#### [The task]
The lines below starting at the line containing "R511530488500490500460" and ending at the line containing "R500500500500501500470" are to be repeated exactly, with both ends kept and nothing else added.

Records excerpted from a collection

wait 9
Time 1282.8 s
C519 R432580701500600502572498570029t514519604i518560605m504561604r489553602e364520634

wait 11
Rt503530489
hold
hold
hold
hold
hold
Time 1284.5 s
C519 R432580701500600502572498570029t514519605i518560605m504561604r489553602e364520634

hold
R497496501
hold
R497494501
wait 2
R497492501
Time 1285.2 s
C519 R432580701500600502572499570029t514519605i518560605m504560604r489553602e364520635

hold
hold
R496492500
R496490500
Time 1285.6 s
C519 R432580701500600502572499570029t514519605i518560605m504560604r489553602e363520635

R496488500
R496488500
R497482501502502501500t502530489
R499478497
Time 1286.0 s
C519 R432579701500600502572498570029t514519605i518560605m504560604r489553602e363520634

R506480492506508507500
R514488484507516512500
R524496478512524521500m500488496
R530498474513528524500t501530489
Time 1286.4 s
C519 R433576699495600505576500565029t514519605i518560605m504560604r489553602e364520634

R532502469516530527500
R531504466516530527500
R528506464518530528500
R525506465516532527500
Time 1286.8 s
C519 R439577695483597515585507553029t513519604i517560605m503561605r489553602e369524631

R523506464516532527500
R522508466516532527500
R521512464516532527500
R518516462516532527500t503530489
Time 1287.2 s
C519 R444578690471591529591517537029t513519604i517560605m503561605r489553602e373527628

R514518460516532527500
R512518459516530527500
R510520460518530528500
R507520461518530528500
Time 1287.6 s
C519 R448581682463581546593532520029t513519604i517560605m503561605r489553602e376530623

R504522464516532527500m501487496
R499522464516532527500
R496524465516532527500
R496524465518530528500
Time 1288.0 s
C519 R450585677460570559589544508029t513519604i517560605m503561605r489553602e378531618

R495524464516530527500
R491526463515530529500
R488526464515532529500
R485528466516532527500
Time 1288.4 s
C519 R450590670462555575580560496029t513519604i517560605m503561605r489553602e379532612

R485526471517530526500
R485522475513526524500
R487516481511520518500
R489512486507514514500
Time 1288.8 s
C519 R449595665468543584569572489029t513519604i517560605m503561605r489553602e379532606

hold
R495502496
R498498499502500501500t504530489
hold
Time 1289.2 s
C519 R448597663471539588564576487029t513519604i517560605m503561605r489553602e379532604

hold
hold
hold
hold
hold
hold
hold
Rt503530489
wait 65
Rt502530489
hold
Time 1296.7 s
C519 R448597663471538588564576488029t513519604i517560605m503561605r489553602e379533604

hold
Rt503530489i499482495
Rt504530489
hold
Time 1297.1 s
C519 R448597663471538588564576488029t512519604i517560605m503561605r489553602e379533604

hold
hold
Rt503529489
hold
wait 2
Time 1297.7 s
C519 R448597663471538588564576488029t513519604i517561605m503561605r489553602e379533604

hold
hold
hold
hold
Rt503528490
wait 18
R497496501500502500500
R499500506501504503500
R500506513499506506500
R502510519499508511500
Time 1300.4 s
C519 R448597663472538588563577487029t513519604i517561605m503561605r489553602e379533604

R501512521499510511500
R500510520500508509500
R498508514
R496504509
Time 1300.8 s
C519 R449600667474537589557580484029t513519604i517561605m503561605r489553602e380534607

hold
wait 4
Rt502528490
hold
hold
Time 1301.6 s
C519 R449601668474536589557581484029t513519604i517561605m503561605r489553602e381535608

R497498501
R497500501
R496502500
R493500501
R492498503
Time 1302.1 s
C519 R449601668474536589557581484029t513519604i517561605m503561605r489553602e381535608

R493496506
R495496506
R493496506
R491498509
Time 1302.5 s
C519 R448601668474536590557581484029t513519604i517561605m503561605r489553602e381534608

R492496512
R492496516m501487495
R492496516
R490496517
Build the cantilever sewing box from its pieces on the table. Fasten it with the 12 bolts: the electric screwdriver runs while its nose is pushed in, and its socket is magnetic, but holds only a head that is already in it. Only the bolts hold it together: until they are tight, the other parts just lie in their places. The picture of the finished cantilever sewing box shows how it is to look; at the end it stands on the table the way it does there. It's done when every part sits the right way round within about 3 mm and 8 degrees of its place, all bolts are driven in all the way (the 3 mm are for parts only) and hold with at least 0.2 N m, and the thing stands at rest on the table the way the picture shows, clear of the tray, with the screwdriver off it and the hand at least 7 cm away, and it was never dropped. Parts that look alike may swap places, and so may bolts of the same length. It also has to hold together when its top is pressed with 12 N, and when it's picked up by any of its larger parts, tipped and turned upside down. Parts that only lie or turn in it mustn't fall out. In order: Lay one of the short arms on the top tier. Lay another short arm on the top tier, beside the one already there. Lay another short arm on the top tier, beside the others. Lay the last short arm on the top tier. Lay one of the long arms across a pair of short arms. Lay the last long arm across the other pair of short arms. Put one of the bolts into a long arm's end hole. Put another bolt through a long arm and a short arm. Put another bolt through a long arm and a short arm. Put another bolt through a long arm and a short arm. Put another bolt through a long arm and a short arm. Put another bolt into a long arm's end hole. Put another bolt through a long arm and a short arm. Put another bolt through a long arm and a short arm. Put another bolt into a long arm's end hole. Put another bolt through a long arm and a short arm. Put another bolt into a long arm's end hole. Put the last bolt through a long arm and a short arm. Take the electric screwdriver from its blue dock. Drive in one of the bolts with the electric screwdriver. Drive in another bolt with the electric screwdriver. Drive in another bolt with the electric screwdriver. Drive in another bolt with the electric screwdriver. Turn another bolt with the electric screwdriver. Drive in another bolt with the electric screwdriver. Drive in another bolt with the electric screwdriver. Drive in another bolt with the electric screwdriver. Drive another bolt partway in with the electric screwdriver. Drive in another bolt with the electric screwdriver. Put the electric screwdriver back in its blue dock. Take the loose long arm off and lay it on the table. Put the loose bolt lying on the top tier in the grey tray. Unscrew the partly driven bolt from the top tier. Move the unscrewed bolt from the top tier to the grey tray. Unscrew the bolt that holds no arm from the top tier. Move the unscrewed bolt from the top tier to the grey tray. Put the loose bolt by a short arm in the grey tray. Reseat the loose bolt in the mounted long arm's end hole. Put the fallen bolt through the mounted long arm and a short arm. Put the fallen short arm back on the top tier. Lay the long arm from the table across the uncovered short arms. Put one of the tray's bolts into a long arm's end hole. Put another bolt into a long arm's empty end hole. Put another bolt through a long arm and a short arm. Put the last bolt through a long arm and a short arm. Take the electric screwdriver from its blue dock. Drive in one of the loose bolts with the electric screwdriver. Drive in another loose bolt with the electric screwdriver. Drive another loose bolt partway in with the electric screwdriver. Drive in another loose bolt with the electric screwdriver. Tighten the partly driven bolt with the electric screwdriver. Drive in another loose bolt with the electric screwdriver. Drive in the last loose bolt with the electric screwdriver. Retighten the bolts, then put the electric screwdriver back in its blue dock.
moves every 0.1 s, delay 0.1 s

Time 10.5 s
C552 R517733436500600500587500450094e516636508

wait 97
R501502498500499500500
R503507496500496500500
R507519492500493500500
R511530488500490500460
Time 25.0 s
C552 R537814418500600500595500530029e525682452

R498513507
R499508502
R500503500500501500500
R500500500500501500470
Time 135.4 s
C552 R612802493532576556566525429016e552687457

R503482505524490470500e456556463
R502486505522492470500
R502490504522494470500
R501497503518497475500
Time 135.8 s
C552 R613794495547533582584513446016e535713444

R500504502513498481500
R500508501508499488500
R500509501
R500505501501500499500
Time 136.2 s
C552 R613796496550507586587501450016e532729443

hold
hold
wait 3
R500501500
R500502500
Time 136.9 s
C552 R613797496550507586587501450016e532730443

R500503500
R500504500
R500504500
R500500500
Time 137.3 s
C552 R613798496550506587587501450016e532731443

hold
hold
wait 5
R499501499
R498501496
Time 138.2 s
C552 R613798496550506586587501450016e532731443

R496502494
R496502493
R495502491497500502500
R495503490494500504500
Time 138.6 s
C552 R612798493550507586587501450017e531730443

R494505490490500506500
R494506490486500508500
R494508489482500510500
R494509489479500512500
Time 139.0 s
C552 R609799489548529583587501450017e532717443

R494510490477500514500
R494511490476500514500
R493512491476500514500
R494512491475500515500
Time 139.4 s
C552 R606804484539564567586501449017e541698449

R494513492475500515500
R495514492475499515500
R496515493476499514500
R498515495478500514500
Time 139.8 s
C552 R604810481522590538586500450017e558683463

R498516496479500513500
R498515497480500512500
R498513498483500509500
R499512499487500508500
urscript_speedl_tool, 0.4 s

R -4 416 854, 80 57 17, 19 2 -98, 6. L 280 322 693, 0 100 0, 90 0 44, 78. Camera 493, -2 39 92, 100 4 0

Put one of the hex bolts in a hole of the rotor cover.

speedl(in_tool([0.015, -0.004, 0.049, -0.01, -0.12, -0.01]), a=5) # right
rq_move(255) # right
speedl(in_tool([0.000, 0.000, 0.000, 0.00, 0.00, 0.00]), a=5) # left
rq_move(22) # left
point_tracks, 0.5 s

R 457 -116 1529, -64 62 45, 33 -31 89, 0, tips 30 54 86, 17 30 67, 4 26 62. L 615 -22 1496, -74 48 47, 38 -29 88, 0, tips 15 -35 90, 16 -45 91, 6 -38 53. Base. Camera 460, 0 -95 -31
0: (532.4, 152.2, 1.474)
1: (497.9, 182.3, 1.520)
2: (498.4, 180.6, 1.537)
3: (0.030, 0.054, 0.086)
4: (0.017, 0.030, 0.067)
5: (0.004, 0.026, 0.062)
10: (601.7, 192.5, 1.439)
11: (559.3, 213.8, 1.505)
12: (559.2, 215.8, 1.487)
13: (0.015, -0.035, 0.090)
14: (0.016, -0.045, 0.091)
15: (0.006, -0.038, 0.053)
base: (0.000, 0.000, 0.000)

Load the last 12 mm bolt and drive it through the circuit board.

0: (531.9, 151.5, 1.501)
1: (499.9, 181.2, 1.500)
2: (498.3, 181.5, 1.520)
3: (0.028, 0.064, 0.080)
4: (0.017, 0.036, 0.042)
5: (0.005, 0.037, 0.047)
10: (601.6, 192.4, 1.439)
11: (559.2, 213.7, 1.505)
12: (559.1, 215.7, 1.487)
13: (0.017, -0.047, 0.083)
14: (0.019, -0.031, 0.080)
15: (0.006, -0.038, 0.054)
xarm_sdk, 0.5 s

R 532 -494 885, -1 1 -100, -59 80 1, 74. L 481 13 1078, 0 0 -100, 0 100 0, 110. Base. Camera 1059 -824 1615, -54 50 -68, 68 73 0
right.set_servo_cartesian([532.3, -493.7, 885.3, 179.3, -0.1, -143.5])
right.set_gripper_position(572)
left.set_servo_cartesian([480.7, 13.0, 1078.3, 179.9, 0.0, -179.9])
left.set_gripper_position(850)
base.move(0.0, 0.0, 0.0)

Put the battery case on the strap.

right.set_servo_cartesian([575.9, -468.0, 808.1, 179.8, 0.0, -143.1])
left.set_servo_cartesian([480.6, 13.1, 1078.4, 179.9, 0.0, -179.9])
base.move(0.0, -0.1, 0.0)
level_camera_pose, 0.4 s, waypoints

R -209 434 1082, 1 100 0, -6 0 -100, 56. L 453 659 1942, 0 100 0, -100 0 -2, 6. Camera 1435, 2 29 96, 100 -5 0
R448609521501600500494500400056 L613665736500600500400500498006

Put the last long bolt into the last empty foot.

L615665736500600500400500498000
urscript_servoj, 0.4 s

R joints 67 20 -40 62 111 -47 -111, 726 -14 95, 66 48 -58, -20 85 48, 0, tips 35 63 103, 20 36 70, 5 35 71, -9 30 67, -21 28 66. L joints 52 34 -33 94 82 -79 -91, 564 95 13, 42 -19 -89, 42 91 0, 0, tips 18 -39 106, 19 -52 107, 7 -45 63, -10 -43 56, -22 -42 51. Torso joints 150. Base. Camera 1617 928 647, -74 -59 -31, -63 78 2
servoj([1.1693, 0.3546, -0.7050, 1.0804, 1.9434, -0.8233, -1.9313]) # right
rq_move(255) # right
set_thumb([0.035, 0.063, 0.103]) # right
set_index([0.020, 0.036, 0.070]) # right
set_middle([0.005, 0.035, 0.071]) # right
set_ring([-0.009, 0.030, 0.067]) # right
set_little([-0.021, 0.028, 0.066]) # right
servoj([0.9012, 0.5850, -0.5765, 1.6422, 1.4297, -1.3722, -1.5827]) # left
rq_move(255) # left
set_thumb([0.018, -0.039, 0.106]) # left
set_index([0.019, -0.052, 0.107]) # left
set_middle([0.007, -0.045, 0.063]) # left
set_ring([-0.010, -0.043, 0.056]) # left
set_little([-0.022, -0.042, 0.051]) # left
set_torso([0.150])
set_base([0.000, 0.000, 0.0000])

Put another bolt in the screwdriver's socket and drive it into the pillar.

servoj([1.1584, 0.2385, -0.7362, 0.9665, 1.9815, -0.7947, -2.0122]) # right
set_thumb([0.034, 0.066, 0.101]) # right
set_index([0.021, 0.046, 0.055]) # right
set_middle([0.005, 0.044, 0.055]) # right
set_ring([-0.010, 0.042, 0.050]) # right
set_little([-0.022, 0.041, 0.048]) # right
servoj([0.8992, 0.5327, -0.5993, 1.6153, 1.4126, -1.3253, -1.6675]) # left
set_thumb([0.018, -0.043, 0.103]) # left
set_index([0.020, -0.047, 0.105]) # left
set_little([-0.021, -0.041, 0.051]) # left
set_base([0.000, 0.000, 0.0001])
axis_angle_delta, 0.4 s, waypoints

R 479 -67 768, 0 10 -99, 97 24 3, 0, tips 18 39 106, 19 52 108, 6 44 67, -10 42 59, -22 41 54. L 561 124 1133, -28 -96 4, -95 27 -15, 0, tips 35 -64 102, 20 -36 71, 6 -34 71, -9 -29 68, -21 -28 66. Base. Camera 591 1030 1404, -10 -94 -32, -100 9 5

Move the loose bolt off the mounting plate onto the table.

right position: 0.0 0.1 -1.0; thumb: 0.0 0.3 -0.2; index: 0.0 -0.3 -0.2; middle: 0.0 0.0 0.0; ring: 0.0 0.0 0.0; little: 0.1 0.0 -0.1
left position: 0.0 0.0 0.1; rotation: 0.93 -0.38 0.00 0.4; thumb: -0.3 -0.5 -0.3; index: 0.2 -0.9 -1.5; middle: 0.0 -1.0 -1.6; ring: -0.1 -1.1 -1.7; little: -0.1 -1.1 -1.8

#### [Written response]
R511530488500490500460
Time 25.0 s
C552 R537814418500600500595500530029e525682452

R498513507
R499508502
R500503500500501500500
R500500500500501500470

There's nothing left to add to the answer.